Career ambition, however, is not foremost in his mind. He ponders the placement of the fermata in the opening statement of Beethoven’s Symphony No 5. ‘I spend a large amount of time asking myself, “Why that note that follows the previous note?” … trying to find the truth behind the notes,’ he says. ‘It helps me be like a playwright … Of course, I’ll never know if Beethoven wanted to tell that story through the music, but … it’s a possibility.’
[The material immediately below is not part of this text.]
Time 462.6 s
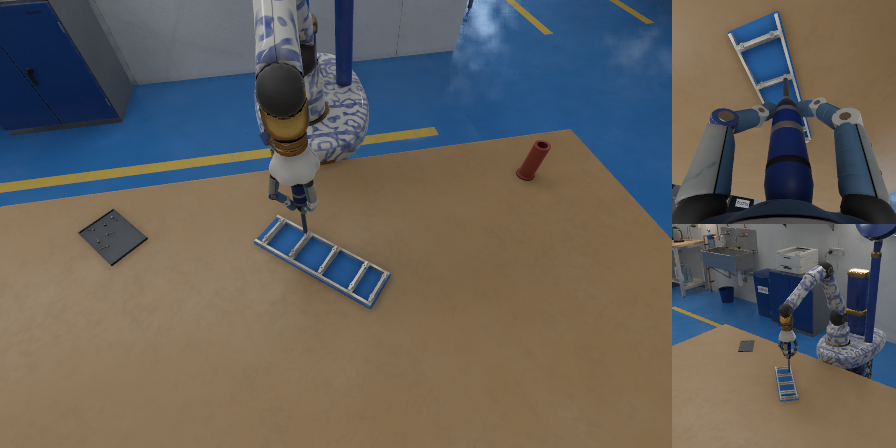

It’s here that Noseda recalls the 15th-century tradition of the Italian cantastorie – bards, of sorts, who told stories through song and physical gesture. And when the composer is telling a programmatic story explicitly, listeners are likely to hear it as never before. With Noseda, the Anvil Chorus in Il trovatore at London’s Royal Opera House became the more brisk, strict work song that it was originally intended to be. The opening scene of Otello in Turin conveyed the heaviest of weather and near-hysterical terror behind it. Most remarkable was his 2021 NSO Sheherazade, in which he established an expansive orchestral frame for violin solos by leader Nurit Bar-Josef that became anguished, detailed operatic soliloquies by a heroine spinning tales while staving off her execution. Duality is everywhere in his music-making. That’s expected in Shostakovich, whose surfaces and subtexts say opposite things. But tensions often run even higher in his Prokofiev, whose bass lines become downright subversive.

This heightened emotional presence isn’t merely the result of an operatic temperament at work, it’s also due to a depth of insight, and perhaps something else. One random bit of Noseda philosophy overheard during an NSO rehearsal at Carnegie Hall was, ‘Generosity rewards generosity.’ He later explained: ‘If I’m generous to the musicians, the musicians are generous to the music, and the audience will be generous with us.’

How did that all shake down in the Beethoven Ninth in Washington on June 1? Nothing remotely pretty, glowing or superficial was heard in the opening movement. Noseda tried, as per usual, to adhere to the composer’s ultrafast metronome markings (even though audiences sometimes complain at their briskness). This was Beethoven on a mission – and, with Noseda, it’s profundity without pretence. Beethoven may have been taking music into places it had never been, but only because he was doing what he needed to do. Noseda’s trademark long arcs of tension seemed to eminate from his extended left arm, held at eye level and seeming to say, ‘Hold it! Hold it longer …’

Counterpoint at its most obsessive was the primary characteristic of the second movement, which pursued a severe, narrow path but with tension that seemed on the verge of breaking out of its bounds. The third movement became Beethoven at his most candid, despairing as to whether he would experience the depths of love that had been denied to him. In the final movement, the opening double-bass recitative was so specifically inflected as to speak beyond words. Then, the first vocal solo, sung by Ryan McKinny, showed how much words are necessary when properly declaimed for their meaning – and how that meaning can override the clumsiness of Beethoven’s vocal writing. From there, the fourth movement, for all of its numerous moving parts, no longer seemed episodic. Each event followed the last with perfect inevitability and headlong momentum.

Oddly, the more Beethoven exulted, the less Noseda conducted – at least physically. When he did conduct, his arms never rose above ear level. As the ‘Ode to Joy’ developed, so did the string colour into a warmer, larger sound in which the music’s humanitarianism became three-dimensional. Seemingly, Noseda did little to make that happen. Everybody was rehearsed and, for the rest of the movement, was ready to let Beethoven shout through them. And Noseda simply got out of the way.